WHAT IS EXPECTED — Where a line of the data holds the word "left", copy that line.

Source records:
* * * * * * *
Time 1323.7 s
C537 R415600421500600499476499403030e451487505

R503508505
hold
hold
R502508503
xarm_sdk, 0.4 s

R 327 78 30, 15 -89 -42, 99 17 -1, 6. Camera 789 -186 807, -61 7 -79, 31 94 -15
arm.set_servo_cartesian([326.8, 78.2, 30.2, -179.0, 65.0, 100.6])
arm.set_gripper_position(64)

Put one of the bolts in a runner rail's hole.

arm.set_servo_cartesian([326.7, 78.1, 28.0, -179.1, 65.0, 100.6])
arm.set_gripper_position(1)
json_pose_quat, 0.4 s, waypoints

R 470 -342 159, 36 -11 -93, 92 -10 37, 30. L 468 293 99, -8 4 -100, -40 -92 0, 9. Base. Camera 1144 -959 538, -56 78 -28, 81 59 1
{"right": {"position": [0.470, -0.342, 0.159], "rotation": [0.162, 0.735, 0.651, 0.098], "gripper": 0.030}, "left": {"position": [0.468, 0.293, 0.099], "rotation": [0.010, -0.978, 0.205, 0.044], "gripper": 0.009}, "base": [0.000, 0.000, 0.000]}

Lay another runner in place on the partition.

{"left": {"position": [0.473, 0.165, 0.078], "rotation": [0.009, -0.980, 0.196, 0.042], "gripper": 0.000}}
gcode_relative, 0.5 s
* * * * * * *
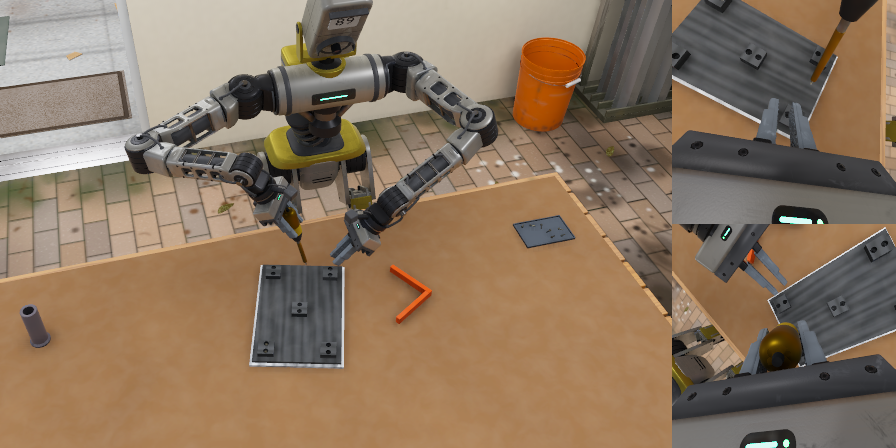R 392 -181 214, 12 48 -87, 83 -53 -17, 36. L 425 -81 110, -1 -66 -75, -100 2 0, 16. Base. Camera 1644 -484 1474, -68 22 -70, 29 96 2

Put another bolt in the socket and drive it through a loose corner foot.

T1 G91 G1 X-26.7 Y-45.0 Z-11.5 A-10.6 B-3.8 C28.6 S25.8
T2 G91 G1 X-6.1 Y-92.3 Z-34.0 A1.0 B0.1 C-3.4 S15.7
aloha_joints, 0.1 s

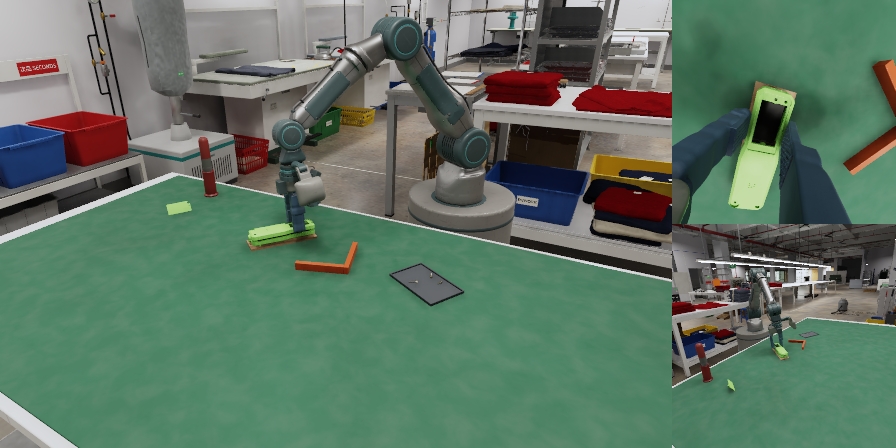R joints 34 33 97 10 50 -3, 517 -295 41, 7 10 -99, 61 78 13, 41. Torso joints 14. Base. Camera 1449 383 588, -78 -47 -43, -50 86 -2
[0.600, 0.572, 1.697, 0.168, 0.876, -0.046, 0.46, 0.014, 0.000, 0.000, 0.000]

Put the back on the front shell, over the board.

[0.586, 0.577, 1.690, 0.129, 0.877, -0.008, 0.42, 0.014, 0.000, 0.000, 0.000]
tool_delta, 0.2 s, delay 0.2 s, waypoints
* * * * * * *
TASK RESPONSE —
{"right": {"position": [0.470, -0.342, 0.159], "rotation": [0.162, 0.735, 0.651, 0.098], "gripper": 0.030}, "left": {"position": [0.468, 0.293, 0.099], "rotation": [0.010, -0.978, 0.205, 0.044], "gripper": 0.009}, "base": [0.000, 0.000, 0.000]}
{"left": {"position": [0.473, 0.165, 0.078], "rotation": [0.009, -0.980, 0.196, 0.042], "gripper": 0.000}}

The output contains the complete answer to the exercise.